Gross Profit for the fiscal year 2023 increased to $17.1 million compared to a gross profit of $7.3 million in the fiscal year 2022. Gross margin was 26% in the fiscal year 2023 as compared to 17% in the fiscal year 2022, reflecting a higher volume of units sold with greater gross margin and lower cost of sales as a result of the gross margin improvement initiatives.
Adjusted EBITDA was a loss of $3.7 million in the fiscal year 2023 as compared to a loss of $14.1 million in the fiscal year 2022, driven by the improved gross margins.
Selling & Administrative expenses increased to $17.6 million in the fiscal year 2023 from $15.5 million in the fiscal year 2022, primarily attributable to increases in outbound shipping costs, depreciation expense, insurance premiums, severance expenses, new hires, partially offset by decreases in commissions, bad debt expenses, consulting fees, public relations expenses, and stock-based compensation.
Research & Development expenses decreased to $4.9 million in the fiscal year 2023, compared to $7.1 million in the fiscal year 2022, primarily due to lower expenses related to the development of new products.
Net loss for the fiscal year 2023 was $6.7 million as compared with a net loss of $15.6 million in the fiscal year 2022, with improvement principally reflecting increased gross profit, partially offset by increased operating expenses and interest expense.
Cash was $2.4 million at June 30, 2023, as compared to $0.5 million at June 30, 2022. Available working capital includes: our line of credit as of September 8, 2023, under our $15.0 million credit facility from Gibraltar Business Capital with a remaining available balance of $4.0 million; and $4.0 million available under the subordinated line of credit (“Subordinated LOC”).
Net cash used in operating activities decreased to $3.6 million in fiscal year 2023 compared to $23.9 million in fiscal year 2022, primarily due to a decrease in net loss and an increase in accounts payable.
Fourth Quarter & Full Fiscal Year 2023 Results Conference Call
Flux Power CEO Ron Dutt and CFO Chuck Scheiwe will host the conference call, followed by a question-and-answer session.
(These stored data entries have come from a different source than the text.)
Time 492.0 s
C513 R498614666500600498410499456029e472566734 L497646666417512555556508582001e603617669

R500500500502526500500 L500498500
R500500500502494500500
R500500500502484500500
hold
The conference call will be accompanied by a presentation, which can be viewed during the webcast or accessed via the investor relations section of the Company’s website here.
To access the call, please use the following information:
Thursday, September 21, 2023
4:30 p.m. Eastern Time, 1:30 p.m. Pacific Time
Toll-free dial-in number:
International dial-in number:
Please call the conference telephone number 5-10 minutes prior to the start time. An operator will register your name and organization. If you have any difficulty connecting with the conference call, please contact MZ Group at 1-949-491-8235.
The conference call will be broadcast live and available for replay at https://viavid.webcasts.com/starthere.jsp?ei=1622559&tp_key=bfd2206c1f and via the investor relations section of the Company's website here.
A replay of the webcast will be available after 7:30 p.m. Eastern Time through December 31, 2023.
Toll-free replay number:
International replay number:
Note about Non-GAAP Financial Measures
A non-GAAP financial measure is a numerical measure of a company’s performance, financial position, or cash flows that either excludes or includes amounts that are not normally excluded or included in the most directly comparable measure calculated and presented in accordance with accounting principles generally accepted in the United States of America, or GAAP. Non-GAAP measures are not in accordance with, nor are they a substitute for, GAAP measures. Other companies may use different non-GAAP measures and presentation of results.
In addition to financial results presented in accordance with GAAP, this press release presents adjusted EBITDA, which is a non-GAAP measure. Adjusted EBITDA is determined by taking net loss and adding interest, taxes, depreciation, amortization, and stock-based compensation expenses. The company believes that this non-GAAP measure, viewed in addition to and not in lieu of net loss, provides additional information to investors by providing a more focused measure of operating results. This metric is an integral part of the Company’s internal reporting to evaluate its operations and the performance of senior management. A reconciliation of adjusted EBITDA to net loss, the most comparable GAAP measure, is available in the accompanying financial tables below. The non-GAAP measure presented herein may not be comparable to similarly titled measures presented by other companies.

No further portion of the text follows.